I am trying to connect to an MSTR intelligent server in Seattle from MSTR Developer running on my laptop connected in Bangalore. It takes an average of 10+ seconds for any action I do on the developer, like, login or open folders or open a report or anything. It is almost impractical to do any report development this way (not to mention the frustration).
When my colleague connects to the same instance/project from Seattle he doesn’t face any delays. So I figure that this is a network issue and doesn’t have much to do with the metadata or indexes. The network response time to the box is 30ms and 300ms average from Seattle and Bangalore respectively. I found online that 280ms is average response time from India to US. Accessing the reports and projects via the web interface is smooth though.
Have you ever experienced a situation like this before? Can the network delays cause that much trouble on MicroStrategy? Please help…
PS: This question is not quite a fit for SO. But I guess that MSTR
developers face this problem normally and may be they know a fix.
Hence posting this here rather than SU or somewhere else.

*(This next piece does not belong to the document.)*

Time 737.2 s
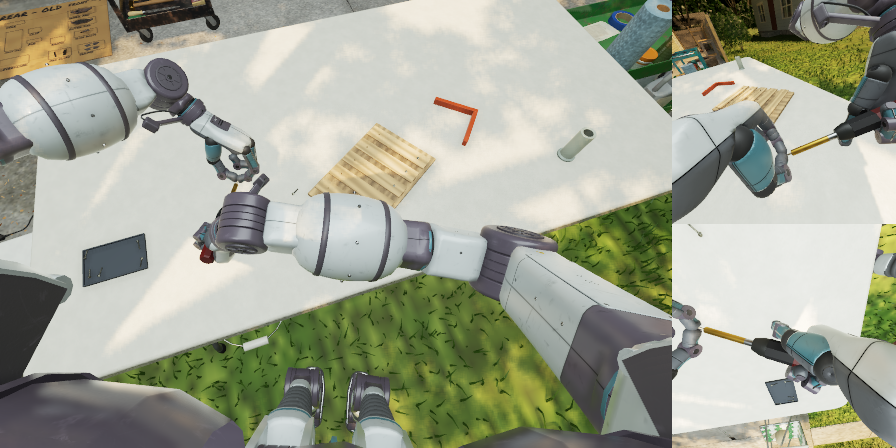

This is a pretty common problem, in my experience. I believe that MicroStrategy's network traffic is XML based, so network bandwidth as well as latency is an issue.
Usually, the web server is more responsive because:
It is performing "simpler" tasks that Developer
The network-intensive traffic is between I-Server and web server, so if they're colocated, performance will be reasonable.
I'm afraid I've never come across an effective solution to this issue. Having a "jump server" in the same data centre as the MSTR servers, with the Developer software installed, is usually the most tolerable solution (provided Remote Desktop isn't too laggy).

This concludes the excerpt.